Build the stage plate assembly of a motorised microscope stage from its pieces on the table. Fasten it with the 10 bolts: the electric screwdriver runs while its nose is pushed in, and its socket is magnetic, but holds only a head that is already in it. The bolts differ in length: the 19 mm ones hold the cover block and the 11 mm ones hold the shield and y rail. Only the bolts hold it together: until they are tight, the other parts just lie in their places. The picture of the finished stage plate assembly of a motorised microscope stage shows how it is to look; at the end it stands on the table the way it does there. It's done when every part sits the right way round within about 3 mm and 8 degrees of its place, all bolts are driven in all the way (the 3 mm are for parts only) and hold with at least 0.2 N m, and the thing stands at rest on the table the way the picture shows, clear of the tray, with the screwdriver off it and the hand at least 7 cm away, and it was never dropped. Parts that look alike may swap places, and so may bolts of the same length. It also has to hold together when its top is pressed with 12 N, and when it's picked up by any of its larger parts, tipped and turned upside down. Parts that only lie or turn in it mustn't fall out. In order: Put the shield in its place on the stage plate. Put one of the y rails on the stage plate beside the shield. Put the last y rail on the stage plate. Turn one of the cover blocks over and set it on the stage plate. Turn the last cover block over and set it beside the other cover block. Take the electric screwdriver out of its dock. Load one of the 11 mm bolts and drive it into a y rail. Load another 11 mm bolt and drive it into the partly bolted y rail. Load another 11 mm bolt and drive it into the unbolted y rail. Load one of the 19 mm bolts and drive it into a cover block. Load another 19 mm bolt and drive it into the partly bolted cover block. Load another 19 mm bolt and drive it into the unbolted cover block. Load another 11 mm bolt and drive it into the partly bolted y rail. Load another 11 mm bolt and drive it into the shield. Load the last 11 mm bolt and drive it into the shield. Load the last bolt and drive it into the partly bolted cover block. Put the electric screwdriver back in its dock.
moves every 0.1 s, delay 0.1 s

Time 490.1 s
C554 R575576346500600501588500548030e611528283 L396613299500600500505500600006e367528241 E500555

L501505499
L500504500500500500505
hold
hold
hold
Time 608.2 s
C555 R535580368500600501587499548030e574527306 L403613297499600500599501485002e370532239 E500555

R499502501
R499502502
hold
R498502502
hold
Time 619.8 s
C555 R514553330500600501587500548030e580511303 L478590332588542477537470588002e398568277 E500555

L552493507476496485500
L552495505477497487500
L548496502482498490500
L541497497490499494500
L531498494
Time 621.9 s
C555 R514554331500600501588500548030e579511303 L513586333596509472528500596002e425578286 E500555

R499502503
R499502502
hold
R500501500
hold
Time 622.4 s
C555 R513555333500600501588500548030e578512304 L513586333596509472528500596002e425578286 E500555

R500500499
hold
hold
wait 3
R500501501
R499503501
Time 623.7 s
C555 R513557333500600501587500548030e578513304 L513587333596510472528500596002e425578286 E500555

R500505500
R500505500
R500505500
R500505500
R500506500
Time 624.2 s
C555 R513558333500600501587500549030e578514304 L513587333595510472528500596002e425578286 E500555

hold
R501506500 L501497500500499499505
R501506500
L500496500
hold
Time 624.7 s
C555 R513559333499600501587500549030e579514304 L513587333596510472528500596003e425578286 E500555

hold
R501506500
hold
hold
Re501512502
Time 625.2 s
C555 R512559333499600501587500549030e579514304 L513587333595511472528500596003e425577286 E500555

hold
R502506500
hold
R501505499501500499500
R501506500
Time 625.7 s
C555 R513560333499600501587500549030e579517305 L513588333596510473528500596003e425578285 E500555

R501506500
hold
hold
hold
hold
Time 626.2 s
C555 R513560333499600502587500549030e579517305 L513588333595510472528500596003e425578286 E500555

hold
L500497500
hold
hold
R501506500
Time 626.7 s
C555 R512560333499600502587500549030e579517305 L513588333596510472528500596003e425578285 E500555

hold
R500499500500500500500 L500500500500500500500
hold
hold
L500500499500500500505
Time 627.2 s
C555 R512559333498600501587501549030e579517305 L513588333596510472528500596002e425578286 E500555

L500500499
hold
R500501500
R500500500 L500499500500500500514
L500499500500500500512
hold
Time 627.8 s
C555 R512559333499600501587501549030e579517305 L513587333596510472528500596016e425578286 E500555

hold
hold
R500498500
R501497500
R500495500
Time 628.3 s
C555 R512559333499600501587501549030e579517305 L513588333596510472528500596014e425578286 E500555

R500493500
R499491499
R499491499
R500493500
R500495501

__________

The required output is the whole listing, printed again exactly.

Build the stage plate assembly of a motorised microscope stage from its pieces on the table. Fasten it with the 10 bolts: the electric screwdriver runs while its nose is pushed in, and its socket is magnetic, but holds only a head that is already in it. The bolts differ in length: the 19 mm ones hold the cover block and the 11 mm ones hold the shield and y rail. Only the bolts hold it together: until they are tight, the other parts just lie in their places. The picture of the finished stage plate assembly of a motorised microscope stage shows how it is to look; at the end it stands on the table the way it does there. It's done when every part sits the right way round within about 3 mm and 8 degrees of its place, all bolts are driven in all the way (the 3 mm are for parts only) and hold with at least 0.2 N m, and the thing stands at rest on the table the way the picture shows, clear of the tray, with the screwdriver off it and the hand at least 7 cm away, and it was never dropped. Parts that look alike may swap places, and so may bolts of the same length. It also has to hold together when its top is pressed with 12 N, and when it's picked up by any of its larger parts, tipped and turned upside down. Parts that only lie or turn in it mustn't fall out. In order: Put the shield in its place on the stage plate. Put one of the y rails on the stage plate beside the shield. Put the last y rail on the stage plate. Turn one of the cover blocks over and set it on the stage plate. Turn the last cover block over and set it beside the other cover block. Take the electric screwdriver out of its dock. Load one of the 11 mm bolts and drive it into a y rail. Load another 11 mm bolt and drive it into the partly bolted y rail. Load another 11 mm bolt and drive it into the unbolted y rail. Load one of the 19 mm bolts and drive it into a cover block. Load another 19 mm bolt and drive it into the partly bolted cover block. Load another 19 mm bolt and drive it into the unbolted cover block. Load another 11 mm bolt and drive it into the partly bolted y rail. Load another 11 mm bolt and drive it into the shield. Load the last 11 mm bolt and drive it into the shield. Load the last bolt and drive it into the partly bolted cover block. Put the electric screwdriver back in its dock.
moves every 0.1 s, delay 0.1 s

Time 490.1 s
C554 R575576346500600501588500548030e611528283 L396613299500600500505500600006e367528241 E500555

L501505499
L500504500500500500505
hold
hold
hold
Time 608.2 s
C555 R535580368500600501587499548030e574527306 L403613297499600500599501485002e370532239 E500555

R499502501
R499502502
hold
R498502502
hold
Time 619.8 s
C555 R514553330500600501587500548030e580511303 L478590332588542477537470588002e398568277 E500555

L552493507476496485500
L552495505477497487500
L548496502482498490500
L541497497490499494500
L531498494
Time 621.9 s
C555 R514554331500600501588500548030e579511303 L513586333596509472528500596002e425578286 E500555

R499502503
R499502502
hold
R500501500
hold
Time 622.4 s
C555 R513555333500600501588500548030e578512304 L513586333596509472528500596002e425578286 E500555

R500500499
hold
hold
wait 3
R500501501
R499503501
Time 623.7 s
C555 R513557333500600501587500548030e578513304 L513587333596510472528500596002e425578286 E500555

R500505500
R500505500
R500505500
R500505500
R500506500
Time 624.2 s
C555 R513558333500600501587500549030e578514304 L513587333595510472528500596002e425578286 E500555

hold
R501506500 L501497500500499499505
R501506500
L500496500
hold
Time 624.7 s
C555 R513559333499600501587500549030e579514304 L513587333596510472528500596003e425578286 E500555

hold
R501506500
hold
hold
Re501512502
Time 625.2 s
C555 R512559333499600501587500549030e579514304 L513587333595511472528500596003e425577286 E500555

hold
R502506500
hold
R501505499501500499500
R501506500
Time 625.7 s
C555 R513560333499600501587500549030e579517305 L513588333596510473528500596003e425578285 E500555

R501506500
hold
hold
hold
hold
Time 626.2 s
C555 R513560333499600502587500549030e579517305 L513588333595510472528500596003e425578286 E500555

hold
L500497500
hold
hold
R501506500
Time 626.7 s
C555 R512560333499600502587500549030e579517305 L513588333596510472528500596003e425578285 E500555

hold
R500499500500500500500 L500500500500500500500
hold
hold
L500500499500500500505
Time 627.2 s
C555 R512559333498600501587501549030e579517305 L513588333596510472528500596002e425578286 E500555

L500500499
hold
R500501500
R500500500 L500499500500500500514
L500499500500500500512
hold
Time 627.8 s
C555 R512559333499600501587501549030e579517305 L513587333596510472528500596016e425578286 E500555

hold
hold
R500498500
R501497500
R500495500
Time 628.3 s
C555 R512559333499600501587501549030e579517305 L513588333596510472528500596014e425578286 E500555

R500493500
R499491499
R499491499
R500493500
R500495501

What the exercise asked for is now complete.